А как объяснить это? Мать Лероя Фрая вдруг подошла ко мне и встала рядом. Горе добавило морщин ее смуглому, привычному к солнцу лицу.
– Это вы мистер Лэндор?
Я молча кивнул. Женщина колебалась. Возможно, она не знала, с чего начать. Должно быть, в ее родных местах она бы не решилась вот так просто заговорить с незнакомым мужчиной.
– Значит, это вы ищете…
– Да, это я.
Она закивала головой, избегая смотреть мне в глаза. Я тоже кивал, ибо не мог заставить себя произнести слова, которые обычно говорят в подобных случаях: «Я так скорблю… какая ужасная потеря для вас… для всех нас…» Как хорошо, что и она воздержалась от лишних слов. Вместо этого миссис Фрай порылась в своем ридикюле и наконец достала оттуда толстую записную книжку с золотым обрезом и матерчатым переплетом.
– Я хочу вам это отдать, – сказала она, протягивая мне книжку.
– Что в этой книжке, миссис Фрай?
– Дневник Лероя.
Мои пальцы сжались, потом разжались.
– Дневник? – переспросил я.
– Да, сэр. Мой сын вел его с того времени, как поступил сюда. Почти три года.

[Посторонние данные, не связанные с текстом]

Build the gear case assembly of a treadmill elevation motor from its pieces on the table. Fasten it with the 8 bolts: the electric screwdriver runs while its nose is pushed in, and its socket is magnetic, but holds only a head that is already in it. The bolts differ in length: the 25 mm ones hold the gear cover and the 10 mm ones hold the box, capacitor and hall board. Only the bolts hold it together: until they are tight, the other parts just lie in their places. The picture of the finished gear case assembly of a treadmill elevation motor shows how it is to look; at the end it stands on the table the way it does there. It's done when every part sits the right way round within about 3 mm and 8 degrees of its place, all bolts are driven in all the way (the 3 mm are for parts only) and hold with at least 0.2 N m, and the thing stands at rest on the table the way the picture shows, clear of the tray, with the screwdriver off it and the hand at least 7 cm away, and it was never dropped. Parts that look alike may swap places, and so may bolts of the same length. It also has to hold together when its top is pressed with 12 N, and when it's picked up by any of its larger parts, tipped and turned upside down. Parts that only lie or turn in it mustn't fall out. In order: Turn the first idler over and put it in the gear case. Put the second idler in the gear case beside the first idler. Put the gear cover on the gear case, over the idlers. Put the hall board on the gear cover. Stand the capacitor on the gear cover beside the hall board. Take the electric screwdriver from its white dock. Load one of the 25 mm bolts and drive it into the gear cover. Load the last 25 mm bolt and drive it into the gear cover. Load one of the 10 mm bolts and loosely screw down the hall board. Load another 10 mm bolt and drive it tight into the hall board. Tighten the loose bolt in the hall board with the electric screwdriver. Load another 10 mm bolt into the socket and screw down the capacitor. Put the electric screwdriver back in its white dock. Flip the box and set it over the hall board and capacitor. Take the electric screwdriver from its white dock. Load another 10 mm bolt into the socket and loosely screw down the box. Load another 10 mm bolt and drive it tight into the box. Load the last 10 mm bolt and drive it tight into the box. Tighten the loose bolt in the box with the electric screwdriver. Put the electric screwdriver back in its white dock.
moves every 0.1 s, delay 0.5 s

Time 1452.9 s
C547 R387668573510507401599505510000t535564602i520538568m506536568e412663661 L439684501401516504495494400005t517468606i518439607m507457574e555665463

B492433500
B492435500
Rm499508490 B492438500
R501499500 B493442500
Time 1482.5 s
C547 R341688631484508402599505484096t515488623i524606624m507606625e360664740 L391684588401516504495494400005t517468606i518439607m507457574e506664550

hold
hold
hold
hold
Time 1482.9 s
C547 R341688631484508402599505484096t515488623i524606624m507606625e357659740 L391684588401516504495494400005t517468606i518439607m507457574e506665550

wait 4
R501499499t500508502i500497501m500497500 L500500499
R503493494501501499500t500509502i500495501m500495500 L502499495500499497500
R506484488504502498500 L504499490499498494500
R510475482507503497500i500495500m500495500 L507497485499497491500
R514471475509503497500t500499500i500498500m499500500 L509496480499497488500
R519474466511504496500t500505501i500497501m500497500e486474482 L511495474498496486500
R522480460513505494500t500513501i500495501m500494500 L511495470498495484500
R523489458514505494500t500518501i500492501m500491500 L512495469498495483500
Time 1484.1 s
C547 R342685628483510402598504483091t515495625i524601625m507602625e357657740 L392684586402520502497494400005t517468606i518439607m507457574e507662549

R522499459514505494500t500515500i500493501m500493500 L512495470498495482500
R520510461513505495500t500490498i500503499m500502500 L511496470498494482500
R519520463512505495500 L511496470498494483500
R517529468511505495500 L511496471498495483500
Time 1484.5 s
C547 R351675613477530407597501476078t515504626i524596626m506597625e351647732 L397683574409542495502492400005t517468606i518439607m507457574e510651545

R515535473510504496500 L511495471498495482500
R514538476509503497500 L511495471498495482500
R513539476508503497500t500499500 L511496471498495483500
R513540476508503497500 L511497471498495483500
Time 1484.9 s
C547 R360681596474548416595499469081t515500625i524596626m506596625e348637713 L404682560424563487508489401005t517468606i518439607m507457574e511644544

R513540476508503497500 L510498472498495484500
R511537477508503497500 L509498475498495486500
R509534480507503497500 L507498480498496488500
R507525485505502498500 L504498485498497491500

– Простите, миссис Фрай, но я не припомню, чтобы среди личных вещей вашего сына находили дневник. Иначе я бы знал о нем.
– Дневник мне отдал… кадет Боллинджер.
Наши глаза встретились. Миссис Фрай выдержала мой взгляд.
– Боллинджер?
– Да. Я сама удивилась.
Ее губы тронула болезненная улыбка.
– Он был другом Лероя… хорошим другом. Он мне сказал: как узнал о случившемся… с Лероем, сразу побежал к нему в комнату. Там он нашел эту книжку и забрал себе.
– Но какое он имел право? – вырвалось у меня. – И вообще, почему он распоряжался чужими вещами?
Я осекся, вспомнив, что нахожусь на похоронах и говорю с матерью покойного.
– Я не знаю про права, мистер Лэндор. Он, когда мне эту книжку отдавал, так сказал: «Миссис Фрай, возьмите дневник вашего сына и увезите с собой. Если надумаете сжечь – сжигайте. Но только не давайте никому читать».
Она произнесла все эти слова на одном дыхании, затем сделала паузу и продолжала:
– Я очень благодарна кадету Боллинджеру. Я взяла дневник и стала думать. Раз вы, мистер Лэндор, главный в этом деле и армия вам доверяет… надо дневник отдать вам. Ну что мне с ним делать? Я и книг-то не читаю, одну только Библию. А тут – сплошные закорючки. И где Лерой так писать научился?
Я не стал объяснять этой усталой женщине, что ее сын применил весьма простой способ шифровки, располагая поверх горизонтальных строчек вертикальные. Конечно, такой частокол был способен быстро отбить у любопытствующих желание прочитать чужие записи. Но случалось, что и сам пишущий увязал в лабиринте своих строк и уже не мог их разобрать. Здесь требовался определенный навык. Мои глаза им обладали.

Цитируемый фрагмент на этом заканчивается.